だが、やられっぱなしも癪だ。やり返すならここだと俺の直感が告げていた。
「あー、そういや最近測ってなかったな。じゃあ、お言葉に甘えてお願いしてもいいか? 自分でやったら正確に測るの難しいんだよ」
本当は測ったことなどないが、測ることがまるで普通であるかのように印象付けるため
「え? ……は!? じょ、冗談だったんだけど!? え!? 冗談だよね!?」
「大マジだ」
腰のベルトに手をかける。
「ぎゃー!? おまわりさん、おまわりさーん!?」
「何を慌ててる? 測ってくれるんだろ?」
「何のために測るんだよ!? 測る意味が分からないんだけど!?」
それは俺にも分からない。
「はは、今は分からなくても仕方ないさ。おまえも大人になれば分かるよ」
それっぽいことを言って笑って誤魔化して、ベルトを外す。
「おぎゃー!? だ、騙されん! 騙されんぞ!? どうせハッタリなんでしょ!? そうじゃないなら、ちんちんの大きさを測る明確な意味を教えてよ!?」
「……コンドームにもサイズがある。そういうことだ」
苦し紛れの思いつきだったが、思いのほか信憑性が高いなと自分でも思った。ちなみにコンドームにサイズがあるのかは知らない。
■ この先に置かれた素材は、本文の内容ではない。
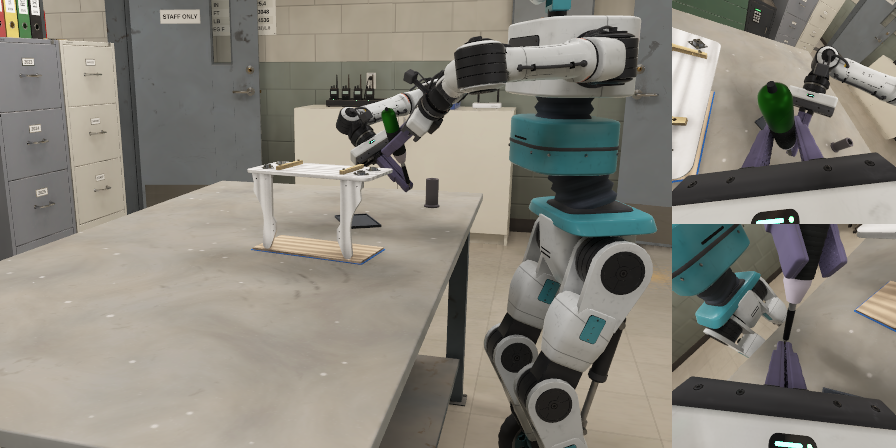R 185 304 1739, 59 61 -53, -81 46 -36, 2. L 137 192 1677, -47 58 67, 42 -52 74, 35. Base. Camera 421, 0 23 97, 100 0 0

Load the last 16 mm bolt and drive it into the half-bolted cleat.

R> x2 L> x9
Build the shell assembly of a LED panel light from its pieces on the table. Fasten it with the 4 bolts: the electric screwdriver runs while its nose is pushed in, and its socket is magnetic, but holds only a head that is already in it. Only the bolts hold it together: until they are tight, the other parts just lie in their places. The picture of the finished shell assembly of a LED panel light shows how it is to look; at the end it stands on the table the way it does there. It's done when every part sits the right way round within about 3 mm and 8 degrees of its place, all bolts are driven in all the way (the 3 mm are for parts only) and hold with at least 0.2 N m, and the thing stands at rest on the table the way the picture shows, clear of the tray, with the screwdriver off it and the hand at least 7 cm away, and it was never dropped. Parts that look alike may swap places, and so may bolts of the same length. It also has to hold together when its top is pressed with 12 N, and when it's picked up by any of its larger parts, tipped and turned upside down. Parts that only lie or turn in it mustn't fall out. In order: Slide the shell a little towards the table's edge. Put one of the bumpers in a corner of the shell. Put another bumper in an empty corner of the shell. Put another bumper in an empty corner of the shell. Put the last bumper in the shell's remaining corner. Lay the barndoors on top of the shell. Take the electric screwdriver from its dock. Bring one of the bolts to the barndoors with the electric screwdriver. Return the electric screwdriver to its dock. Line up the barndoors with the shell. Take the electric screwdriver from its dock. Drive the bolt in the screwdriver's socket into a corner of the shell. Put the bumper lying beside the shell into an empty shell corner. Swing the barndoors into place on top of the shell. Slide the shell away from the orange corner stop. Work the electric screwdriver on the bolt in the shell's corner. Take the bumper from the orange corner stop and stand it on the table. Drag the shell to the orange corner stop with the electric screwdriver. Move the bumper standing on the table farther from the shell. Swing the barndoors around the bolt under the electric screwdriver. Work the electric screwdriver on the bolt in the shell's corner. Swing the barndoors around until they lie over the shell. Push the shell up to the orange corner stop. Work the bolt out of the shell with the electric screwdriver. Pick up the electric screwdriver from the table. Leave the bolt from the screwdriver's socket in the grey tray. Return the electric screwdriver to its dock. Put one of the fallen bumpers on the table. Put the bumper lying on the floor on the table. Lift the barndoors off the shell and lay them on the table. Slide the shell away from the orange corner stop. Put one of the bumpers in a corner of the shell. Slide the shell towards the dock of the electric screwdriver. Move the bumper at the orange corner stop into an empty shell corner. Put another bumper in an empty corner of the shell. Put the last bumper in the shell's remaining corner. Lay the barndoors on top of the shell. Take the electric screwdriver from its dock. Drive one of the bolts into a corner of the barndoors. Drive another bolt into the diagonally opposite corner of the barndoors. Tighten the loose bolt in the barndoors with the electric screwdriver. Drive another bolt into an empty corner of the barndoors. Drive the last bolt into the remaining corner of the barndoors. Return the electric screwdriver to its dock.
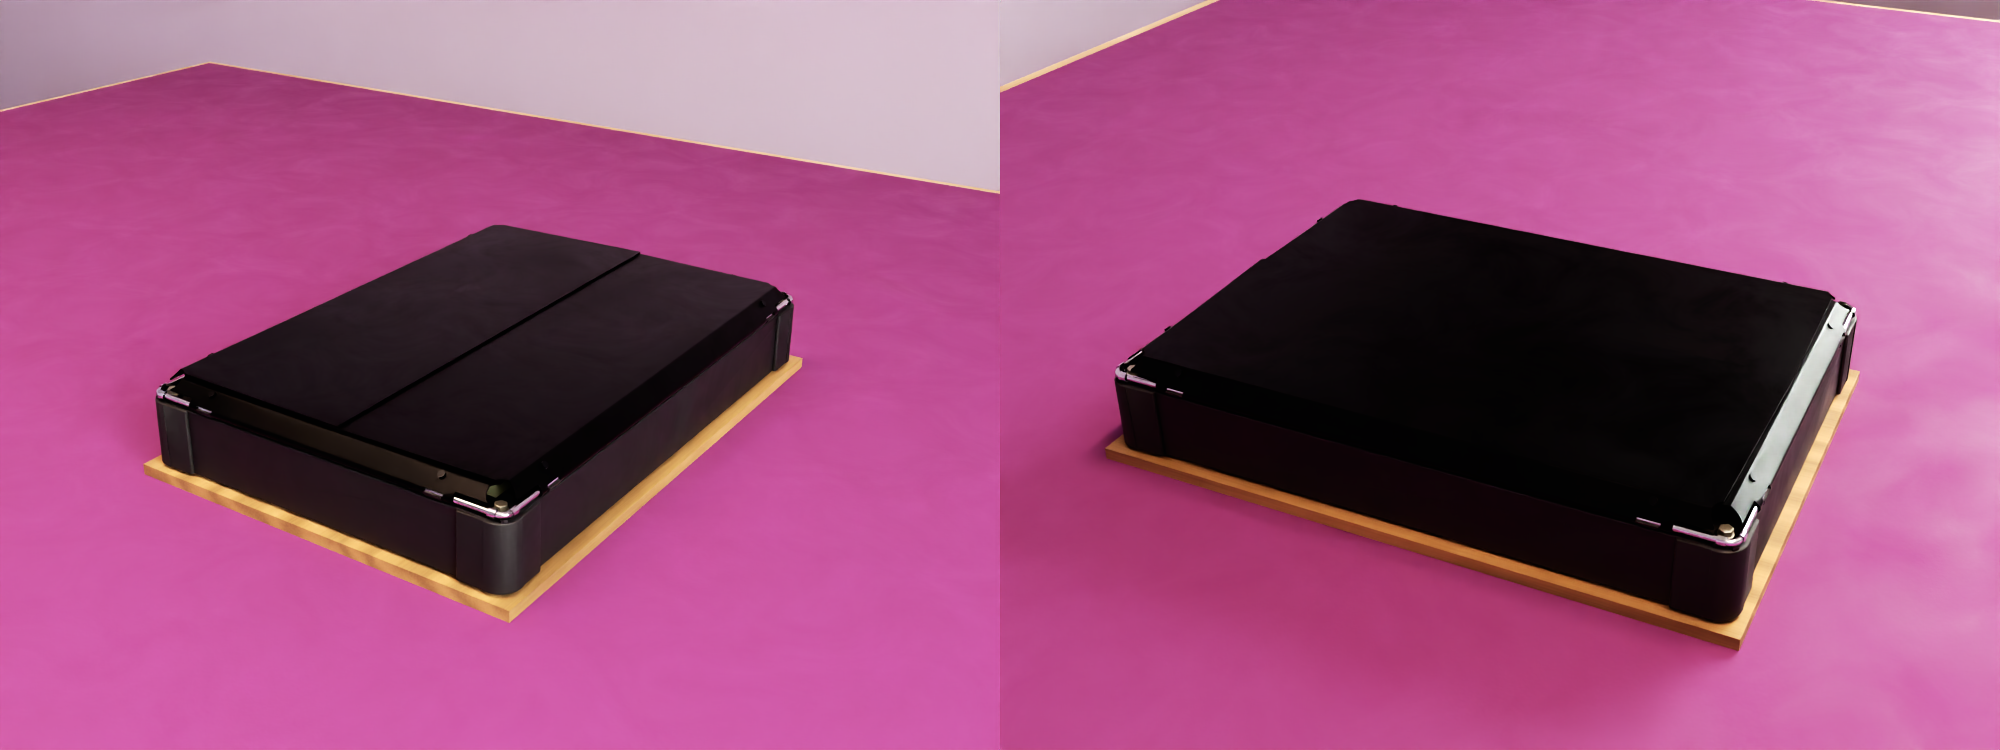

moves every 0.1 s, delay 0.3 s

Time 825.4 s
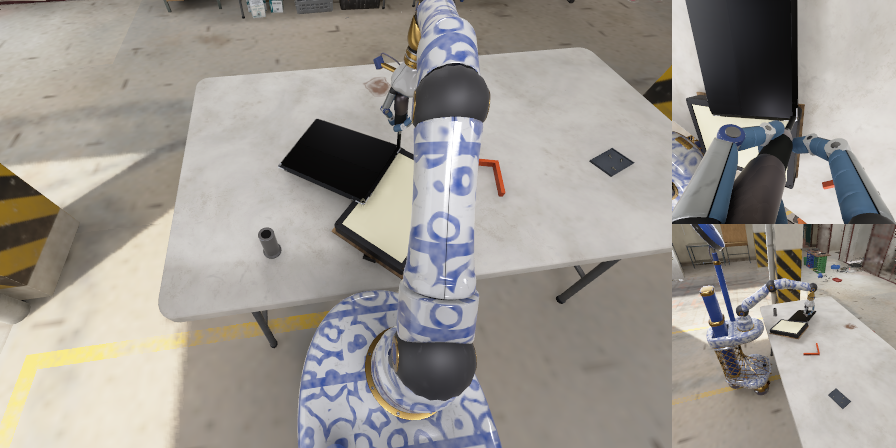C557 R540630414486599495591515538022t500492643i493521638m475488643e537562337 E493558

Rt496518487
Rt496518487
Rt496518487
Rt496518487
「お、お、おまえ!? じゃ、じゃあそれはつまり、エ、
「その通りだ。じゃなきゃ意味がないだろ」
自分で始めておいて何だが、この話の着地点が見えない……。俺はこれからどうすればいいんだろうか。やはり卯月のアホが伝染してしまっている……。
「はい! 名探偵の卯月ちゃんは気がつきました!」
「何に」
「大輔、使う相手いないじゃん。つまりこれはハッタリだね」
メチャクチャ痛いところを突かれた。
「将来使うかもしれないだろ!? 俺に一生相手がいないって決めつけるなよ!?」
「いないよ。この田舎だと出会いもなさそうだし」
そこまで断言されるとムカつくを通り越して悲しくなってくる。
「……ずっとこの町にいる気はないし、この町でもないことはないだろ」
「部下に手を出すとか? お店に可愛いお姉ちゃんいたもんね」
「それはない」
職場恋愛は何かと面倒だし、そもそも赤坂は既に相手がいるので論外だ。
冷静に考えると、職場恋愛は絶対したくない俺に今後出会いはあるのだろうか。そもそも相手が欲しいとも思っていないので、それはそれで構わないが。
「ふーん、そっか、そうなんだ、そうだよね」
卯月は納得したように、あるいは満足したように微笑んで、うんうんと頷いた。
何かもう、やり返そうっていうこと自体がアホらしく思えてきた。こいつと同じ土俵に上がった時点で、それはもう負けなのだ。
「……もういいや。分かってると思うけど、全部冗談だからな」
「うん。でも優ちゃんには
「マジでやめてくれ」
こうして今日もまた卯月との下らない一日が終わっていく。下らないと思う一方で、それを楽しいと思う自分もいた。こんな日々がずっと続いていけばいい。